Попав в плен и обросши бородою, он, видимо, отбросил от себя все напущенное на него, чуждое, солдатское и невольно возвратился к прежнему, крестьянскому, народному складу.
– Солдат в отпуску – рубаха из порток, – говаривал он. Он неохотно говорил про свое солдатское время, хотя не жаловался, и часто повторял, что он всю службу ни разу бит не был. Когда он рассказывал, то преимущественно рассказывал из своих старых и, видимо, дорогих ему воспоминаний «христианского», как он выговаривал, крестьянского быта. Поговорки, которые наполняли его речь, не были те, большей частью неприличные и бойкие поговорки, которые говорят солдаты, но это были те народные изречения, которые кажутся столь незначительными, взятые отдельно, и которые получают вдруг значение глубокой мудрости, когда они сказаны кстати.
Часто он говорил совершенно противоположное тому, что он говорил прежде, но и то и другое было справедливо. Он любил говорить и говорил хорошо, украшая свою речь ласкательными и пословицами, которые, Пьеру казалось, он сам выдумывал; но главная прелесть его рассказов состояла в том, что в его речи события самые простые, иногда те самые, которые, не замечая их, видел Пьер, получали характер торжественного благообразия. Он любил слушать сказки, которые рассказывал по вечерам (всё одни и те же) один солдат, но больше всего он любил слушать рассказы о настоящей жизни. Он радостно улыбался, слушая такие рассказы, вставляя слова и делая вопросы, клонившиеся к тому, чтобы уяснить себе благообразие того, что ему рассказывали. Привязанностей, дружбы, любви, как понимал их Пьер, Каратаев не имел никаких; но он любил и любовно жил со всем, с чем его сводила жизнь, и в особенности с человеком – не с известным каким нибудь человеком, а с теми людьми, которые были перед его глазами. Он любил свою шавку, любил товарищей, французов, любил Пьера, который был его соседом; но Пьер чувствовал, что Каратаев, несмотря на всю свою ласковую нежность к нему (которою он невольно отдавал должное духовной жизни Пьера), ни на минуту не огорчился бы разлукой с ним. И Пьер то же чувство начинал испытывать к Каратаеву.

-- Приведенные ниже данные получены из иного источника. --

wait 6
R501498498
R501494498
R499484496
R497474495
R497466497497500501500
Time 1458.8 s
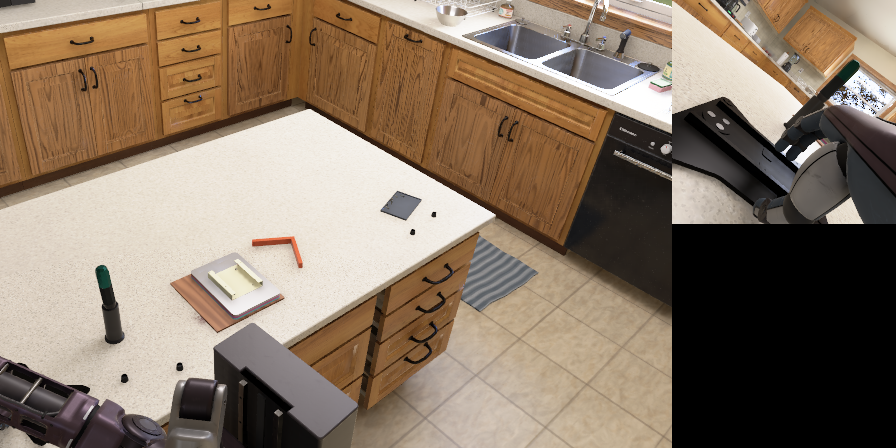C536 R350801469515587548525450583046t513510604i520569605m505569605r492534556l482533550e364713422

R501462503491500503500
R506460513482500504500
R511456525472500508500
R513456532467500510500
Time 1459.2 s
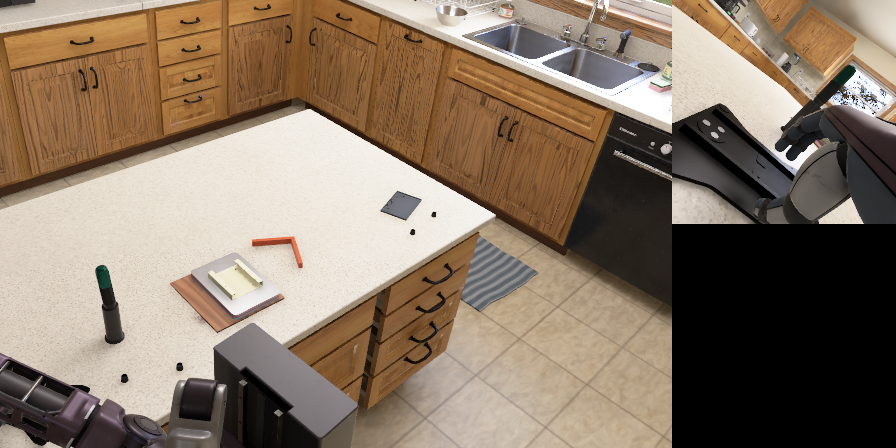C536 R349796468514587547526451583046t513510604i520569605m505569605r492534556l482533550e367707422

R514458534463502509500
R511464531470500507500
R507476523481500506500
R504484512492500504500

Платон Каратаев был для всех остальных пленных самым обыкновенным солдатом; его звали соколик или Платоша, добродушно трунили над ним, посылали его за посылками. Но для Пьера, каким он представился в первую ночь, непостижимым, круглым и вечным олицетворением духа простоты и правды, таким он и остался навсегда.

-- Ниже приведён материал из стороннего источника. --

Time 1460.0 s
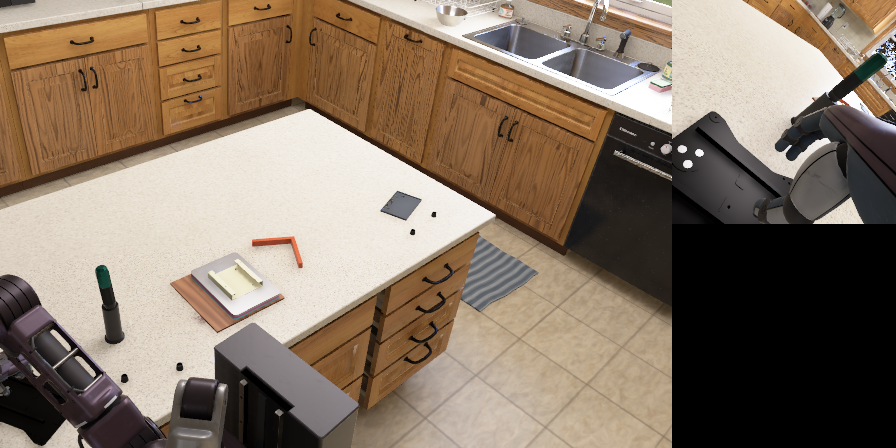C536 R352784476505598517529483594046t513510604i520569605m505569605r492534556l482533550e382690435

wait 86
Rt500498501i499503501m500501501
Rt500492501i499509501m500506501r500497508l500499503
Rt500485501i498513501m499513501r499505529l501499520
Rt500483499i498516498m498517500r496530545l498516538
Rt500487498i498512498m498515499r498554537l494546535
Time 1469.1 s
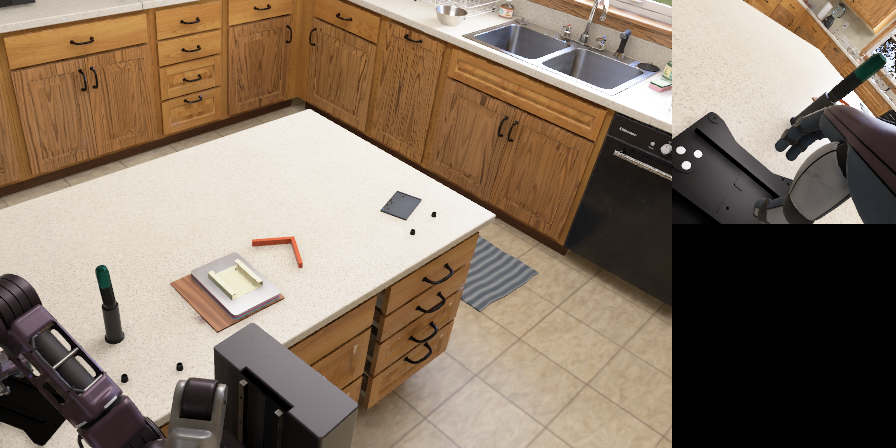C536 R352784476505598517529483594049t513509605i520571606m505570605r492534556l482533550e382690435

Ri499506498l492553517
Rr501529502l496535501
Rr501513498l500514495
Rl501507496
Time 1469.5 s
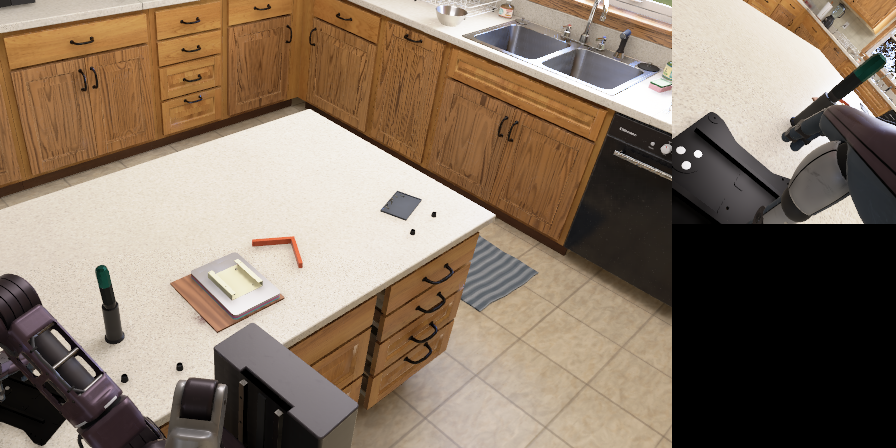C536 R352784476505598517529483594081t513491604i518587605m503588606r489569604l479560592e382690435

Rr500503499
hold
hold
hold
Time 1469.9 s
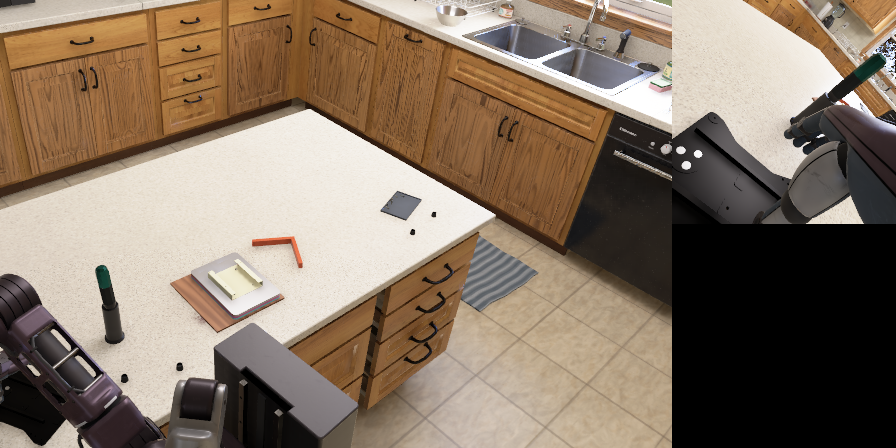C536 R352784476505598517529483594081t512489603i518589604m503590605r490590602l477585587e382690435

Платон Каратаев ничего не знал наизусть, кроме своей молитвы. Когда он говорил свои речи, он, начиная их, казалось, не знал, чем он их кончит.

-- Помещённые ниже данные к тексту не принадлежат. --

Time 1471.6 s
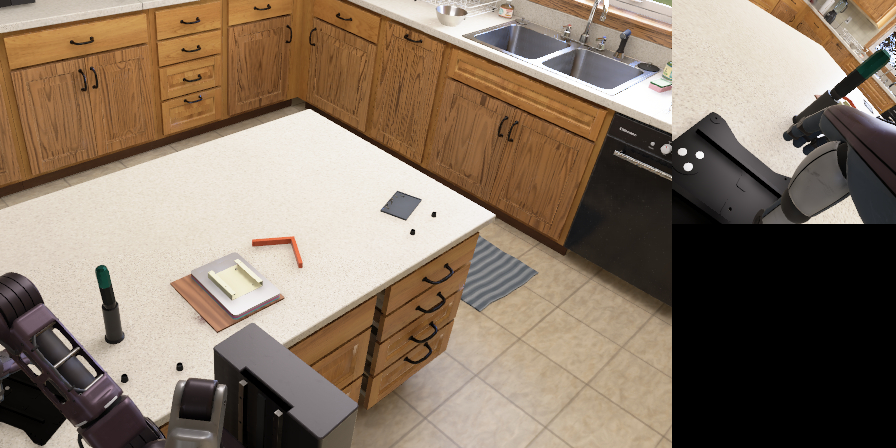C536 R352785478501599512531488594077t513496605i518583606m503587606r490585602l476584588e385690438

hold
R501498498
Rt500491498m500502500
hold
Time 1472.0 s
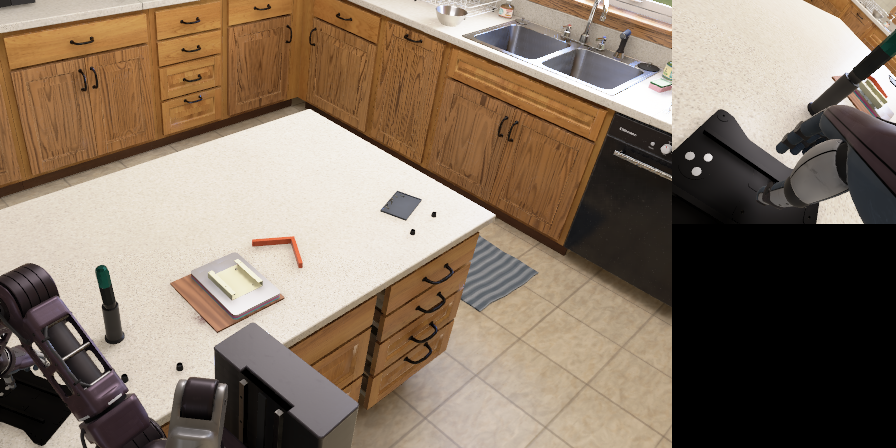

Когда Пьер, иногда пораженный смыслом его речи, просил повторить сказанное, Платон не мог вспомнить того, что он сказал минуту тому назад, – так же, как он никак не мог словами сказать Пьеру свою любимую песню. Там было: «родимая, березанька и тошненько мне», но на словах не выходило никакого смысла. Он не понимал и не мог понять значения слов, отдельно взятых из речи. Каждое слово его и каждое действие было проявлением неизвестной ему деятельности, которая была его жизнь. Но жизнь его, как он сам смотрел на нее, не имела смысла как отдельная жизнь. Она имела смысл только как частица целого, которое он постоянно чувствовал. Его слова и действия выливались из него так же равномерно, необходимо и непосредственно, как запах отделяется от цветка. Он не мог понять ни цены, ни значения отдельно взятого действия или слова.